ニュースを見ていたら、イエメンの話をしていました。
日本人にはあまり馴染みのない、アラビア半島の南端にある国です。
つい先日、日本人のお医者さんが誘拐されて騒ぎになった、あの国です。
イエメンのムハンメッド_e0190984_19523625.jpg

(この写真はいただきもので、イエメンの砂漠かどうかは不明ですが)
イエメンってとても貧しい国なんですね。あまり石油も出ないとか。
学校に行けない子供も多く、識字率は全人口のわずか54%(2003年)です。
9歳にもならない女の子がお金のために結婚させられたりしています。
部族の伝統が強く残っていて、政府が統治しきれていないそうです。
それで、アルカイダのテロリストたちがたくさん暮らしているのです。

オバマ大統領が閉鎖しようとしているキューバのグアンタナモの収容所は、
9.11の直後から、拷問やら人権侵害やらで問題になっている場所ですが、
現在収容されている囚人たちのほぼ半数近くがイエメン人らしいです。
で、そこから釈放された人たちが、またアルカイダに復帰して、テロリストの仕事を
再開している、というのですから(しかもそういう人たちが堂々とテレビに出てくる)、
それはオバマさんとしてはものすごく悩むところでしょう。
アラブ人だというだけで不当に長期間収容されている人たちはすぐにでも出してあげないといけないけれど、正真正銘のテロリストたちは自由にしちゃいけないと思うんですよね。
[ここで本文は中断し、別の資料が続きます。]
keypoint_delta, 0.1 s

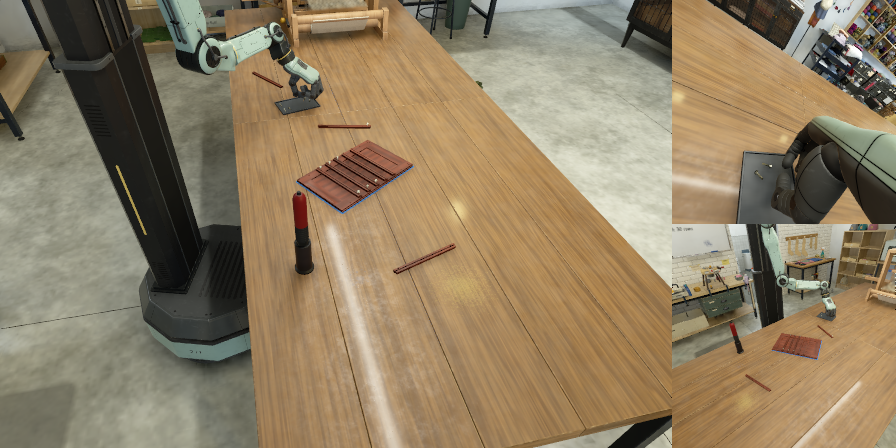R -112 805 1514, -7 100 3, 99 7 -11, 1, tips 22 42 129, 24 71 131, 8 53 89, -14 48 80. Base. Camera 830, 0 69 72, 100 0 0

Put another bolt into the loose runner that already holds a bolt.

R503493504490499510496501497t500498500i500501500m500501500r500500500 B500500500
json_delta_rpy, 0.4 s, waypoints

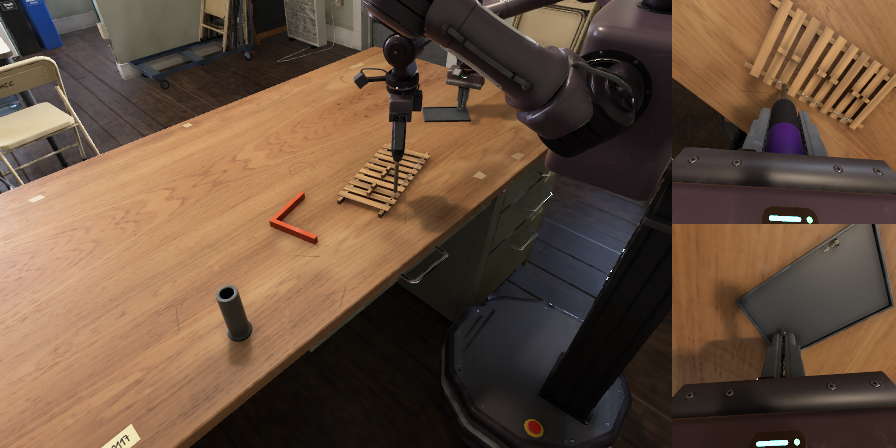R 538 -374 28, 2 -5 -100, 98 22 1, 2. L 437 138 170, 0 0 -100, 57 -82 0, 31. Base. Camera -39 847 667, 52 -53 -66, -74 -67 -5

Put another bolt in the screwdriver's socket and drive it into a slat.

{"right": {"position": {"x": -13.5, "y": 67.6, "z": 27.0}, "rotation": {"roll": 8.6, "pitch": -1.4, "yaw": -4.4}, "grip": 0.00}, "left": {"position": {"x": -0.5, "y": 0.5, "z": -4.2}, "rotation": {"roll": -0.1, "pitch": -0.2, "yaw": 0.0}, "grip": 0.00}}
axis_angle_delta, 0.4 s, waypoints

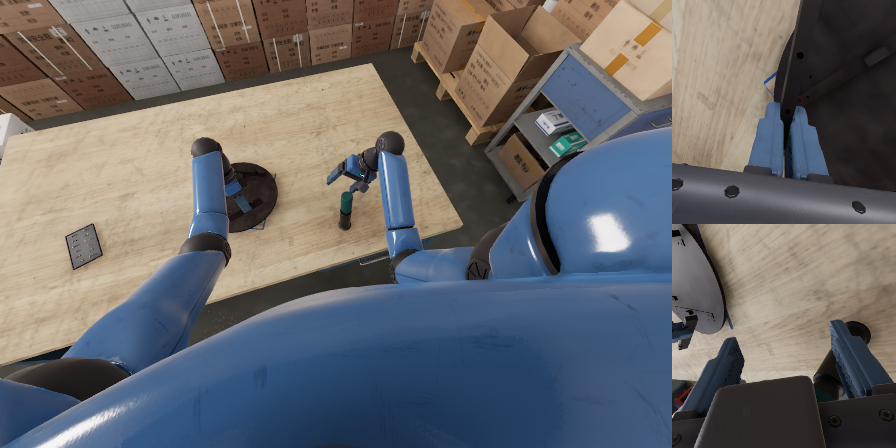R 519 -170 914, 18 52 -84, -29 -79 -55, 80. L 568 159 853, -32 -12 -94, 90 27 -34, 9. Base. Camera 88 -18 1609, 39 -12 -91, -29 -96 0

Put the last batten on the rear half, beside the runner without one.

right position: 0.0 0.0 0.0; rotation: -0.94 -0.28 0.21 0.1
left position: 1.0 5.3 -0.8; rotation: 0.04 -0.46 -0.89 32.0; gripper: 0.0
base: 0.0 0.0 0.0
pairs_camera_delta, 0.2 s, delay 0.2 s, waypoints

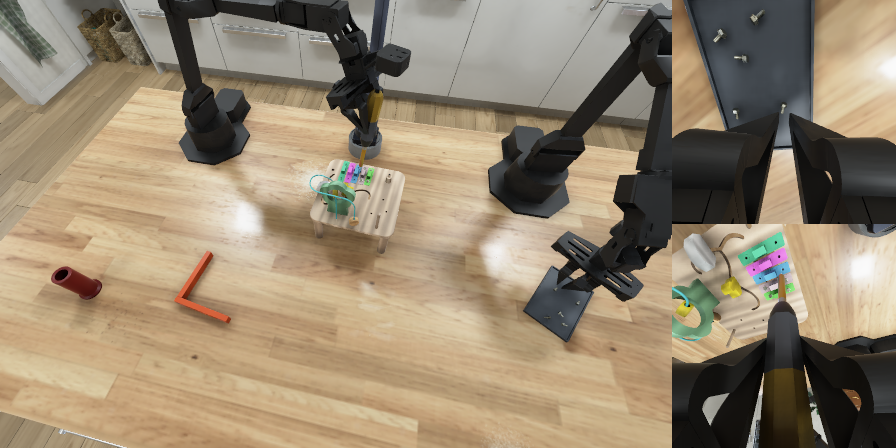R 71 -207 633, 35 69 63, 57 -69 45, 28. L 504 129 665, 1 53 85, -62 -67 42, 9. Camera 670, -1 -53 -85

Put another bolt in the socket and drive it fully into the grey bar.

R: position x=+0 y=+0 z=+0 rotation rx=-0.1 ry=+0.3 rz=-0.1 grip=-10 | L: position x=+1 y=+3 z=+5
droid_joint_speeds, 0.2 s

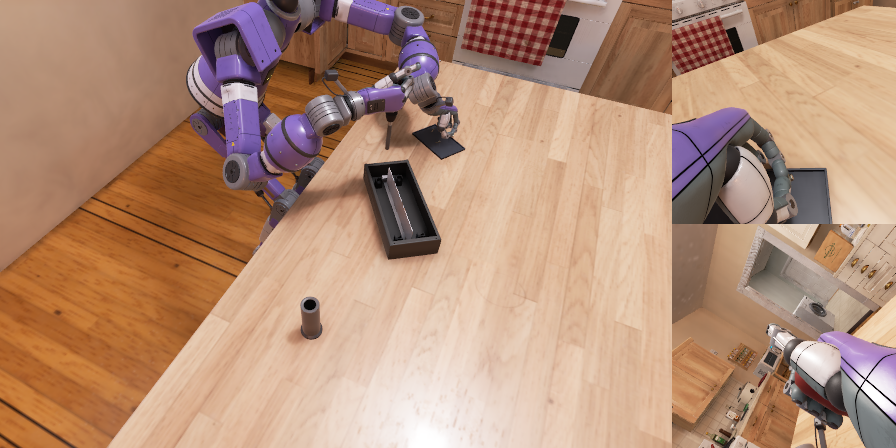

その区別が難しいから苦労しているのでしょうけど。

イエメン大使館のHPです。首都サナアの旧市街は世界遺産に登録されているだけあって、写真で見る限り、エキゾチックで美しい国です。

イエメンといえば、話は飛びますが(^^;ロンドンに住んでいたとき、イエメン出身の友達がいました。ムハンメッドという、イスラム圏ではこれ以上ないほどメジャーな名前の男の子でした。(「ムハンメッド」と「イブラヒム」と「ハッサン」が三大アラブ男子の名前だと、私は勝手に認識しています。)

当時、私は23歳、彼は確か19歳くらいだったと思います。
識字率54%の貧しい国から、ロンドン大学に留学に来るくらいですから、よほどの上流階級だったのでしょう。初めての一人暮らしが楽しくて仕方がないといった様子で、常に120%上機嫌、いつ見ても満面の笑顔でした。トントンと他人の肩を叩いて振り向かせておいてそっぽを向く、立っている人の後ろから「ひざカックン」をする、そんなしょうもないことを飽きもせずにくり返して、何がそんなに面白いんだろうというくらいに笑うので、こちらもつられて笑ってしまう、そんな感じの若者でした。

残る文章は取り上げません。